UPDATE COMING We’re currently working to update this article. Studies have shown that a person living with HIV who is on regular antiretroviral therapy that reduces the virus to undetectable levels in the blood is NOT able to transmit HIV to a partner during sex. This page will be updated soon to reflect the medical consensus that “Undetectable = Untransmittable.”
It can be easy to confuse HIV and AIDS. They are different diagnoses, but they do go hand-in-hand and are often used interchangeably to describe a particular disease. HIV is a virus that can lead to a condition called AIDS.
At one time in history, a diagnosis of HIV or AIDS was considered a death sentence. Thanks to research and the development of new treatments, people diagnosed with HIV and AIDS today are living long, productive lives.
HIV is a virus
HIV is a virus that can lead to infection. It stands for human immunodeficiency virus. The name describes the virus: it infects humans only and it attacks the immune system, rendering it deficient and unable to work as effectively as it should.
Unlike many other viruses, our immune systems are unable to attack and completely clear HIV from the body. No one yet understands why, but medications can control HIV very successfully.
AIDS is a condition
HIV is a virus that may cause an infection, but AIDS is a condition or a syndrome. Being infected with HIV can lead to the development of AIDS, which stands for acquired immunodeficiency syndrome.
AIDS develops when HIV has caused serious damage to the immune system. It is a complex condition with symptoms that vary from person to person. Symptoms of AIDS are related to the infections a person develops as a result of having a damaged immune system that can’t fight infections as well. These infections may include tuberculosis, pneumonia, certain types of cancer, and other infections.
HIV without AIDS
HIV is a virus and AIDS is the condition it may cause. You can have an HIV infection without acquiring AIDS. In fact, many people with HIV live for years without developing AIDS. Thanks to advances in treatment, you can live longer than ever before with an HIV infection.
While you can have an HIV infection without having AIDS, anyone diagnosed with AIDS already necessarily has HIV. Because there is no cure, the HIV infection never goes away, even if AIDS never develops.
HIV can be transmitted from person to person
HIV is a virus, which means that like other viruses, it can be transmitted between people. This is how infection spreads. AIDS, on the other hand, is a condition that is acquired only after a person has contracted the HIV infection.
The HIV virus is transmitted from one person to another through the exchange of bodily fluids. Most commonly, infection is transmitted through unprotected sex or through using contaminated needles. Less commonly, one can become infected through a tainted blood transfusion or a mother can pass the infection to her child during pregnancy.
HIV does not always produce symptoms
HIV usually causes flu-like symptoms about two to four weeks after infection. This period of time is short and is called acute infection. The immune system brings the infection under control, leading to the latency period.
The immune system cannot completely eliminate HIV, but it can control it for a long time. During this latent period, which can last for years, an infected person may experience no symptoms at all. Once AIDS has developed, however, the patient will experience many symptoms of the condition.
HIV infection can be diagnosed by a simple test
When infected with HIV, your immune system produces antibodies against the virus. A blood or saliva test can detect those antibodies and determine if you’ve been infected with HIV. This test may be effective only several weeks after infection, though.

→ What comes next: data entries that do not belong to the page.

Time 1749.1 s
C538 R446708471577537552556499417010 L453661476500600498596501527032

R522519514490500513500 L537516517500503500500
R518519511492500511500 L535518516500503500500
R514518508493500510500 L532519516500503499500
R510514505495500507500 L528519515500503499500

Another test looks for antigens, which are proteins produced by the virus. This test can detect HIV just days after infection. Both tests are accurate and easy to administer.

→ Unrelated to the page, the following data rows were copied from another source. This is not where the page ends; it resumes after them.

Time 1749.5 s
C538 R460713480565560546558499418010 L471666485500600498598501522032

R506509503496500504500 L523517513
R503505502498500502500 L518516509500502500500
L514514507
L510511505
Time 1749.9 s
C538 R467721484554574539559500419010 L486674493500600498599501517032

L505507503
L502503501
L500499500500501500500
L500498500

AIDS diagnosis is more complicated
AIDS is the final stage of the HIV infection. There are a few factors that determine when a person’s diagnosis has crossed from HIV latency to AIDS.
Because HIV destroys immune cells called CD4 cells, one part of the AIDS diagnosis contains a count of those cells. A person without HIV can have anywhere from 500 to 1,200 CD4 cells. When the cells have dropped to 200, a person with HIV is considered to have AIDS.

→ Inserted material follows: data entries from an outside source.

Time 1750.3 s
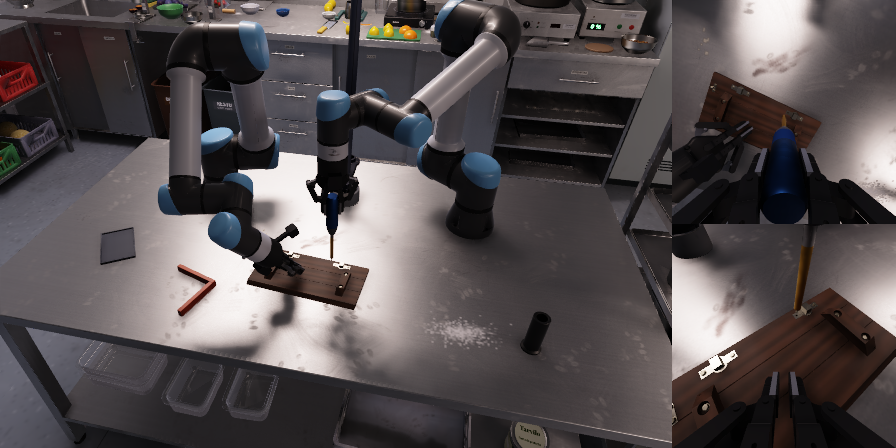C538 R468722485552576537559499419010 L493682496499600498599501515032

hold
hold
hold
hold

Another factor signaling the AIDS virus is the presence of opportunistic infections. Opportunistic infections are diseases caused by viruses, fungi, or bacteria that would not make a person with a fully functioning immune system sick. This, too, would help determine an AIDS diagnosis.
Treatment and life expectancy
Once HIV has developed into AIDS, life expectancy drops significantly. It’s difficult to repair the damage to the immune system at this point. Infections and other conditions, such as cancers, resulting from severe immune impairment are common. These infections and other complications are what become fatal for a person with AIDS.
With today’s treatments for the HIV infection, however, someone can live with the virus for years, and even decades before AIDS develops. Even though you can lead a normal and healthy life while undergoing HIV treatment, it’s important to understand that you can still pass the infection to someone else.